2000年夏天,我以优异的成绩考上了高中。我的祖母因过度劳累不幸去世,使家里的生活更加艰难。民政局把我家列为特困家庭,每个月补助40元。我所在的高中也适当减免了我的学杂费,让我可以继续学业。

因为生活学习很努力,所以很少回家。父亲还在为50块钱打工,所以给我送饭的担子就落在了母亲身上。每次,隔壁阿姨总是帮我炒咸菜,然后给我妈吃。20公里羊昌山路上的失母被牢牢记录,风雨无阻。这是一个奇迹,母亲对她为儿子所做的一点也不疯狂。除了母爱,我无法解释医学上如何破译这种现象。

2003年4月的一个星期天,妈妈来了,不仅给我带来了蔬菜,还带来了一打野桃。我拿起一个,咬了一口,笑着问她:“挺甜的。哪来的?”母亲说,“我...我挑的……”没想到她会摘野桃。我由衷地夸她,“妈妈,你真是越来越有本事了。”娘嘿嘿笑了。

妈妈走之前,我像往常一样叮嘱她注意安全,妈妈回了一句“哦哦”。送走了妈妈,我一头扎进了高考前的期末复习。

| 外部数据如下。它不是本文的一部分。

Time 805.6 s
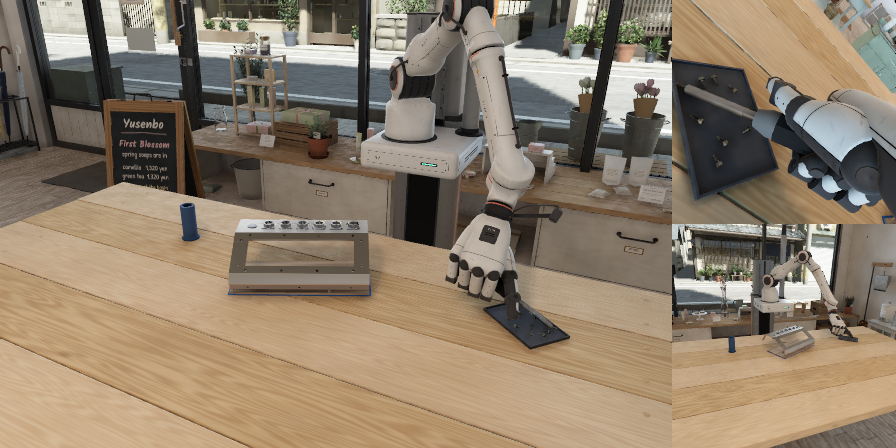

第二天,我在上课的时候,阿姨急匆匆的赶到学校,问我妈有没有送饭,说我妈还没回家。我心里一紧,妈妈应该不会走错路吧?姨妈问:“你妈妈什么都没说?”我说没有,她给我带了一打野桃。大妈拍手道:“坏了,可能在这野桃里坏了。”我姑姑替我请假,我们沿着山路回去找。回家的路上,确实有几棵野桃树,桃树上稀疏地挂着几个桃子,因为长在悬崖上,所以保存了下来。同时,我们发现一棵桃树,树枝折断,树下有一个深渊。我姑姑看着我说:“你去悬崖下面看看!””我说,“阿姨,别吓我...“阿姨扑向我,走进山谷...

娘静静地躺在谷底,身边是一些散落的桃子。她手里还紧紧握着一个,血早已凝固成了沉沉的黑色。我五脏六腑悲痛欲绝,紧紧抱住母亲说:“母亲,我的恶业母亲,你后悔这桃子是甜的吗?是我儿子杀了你……”我把头靠在她冰冷的脸上,漫山遍野的石头都流下了眼泪...

2003年8月7日,母亲下葬后的第100天,大学烫金的录取通知书穿过母亲走过的路,穿过那些野桃树,穿过村前的稻田,径直飞进我家。我把这封迟到的信放进了娘冰冷的坟墓里:“娘,我儿许下了一个诺言,你听见了吗?”你可以在坟墓里微笑!"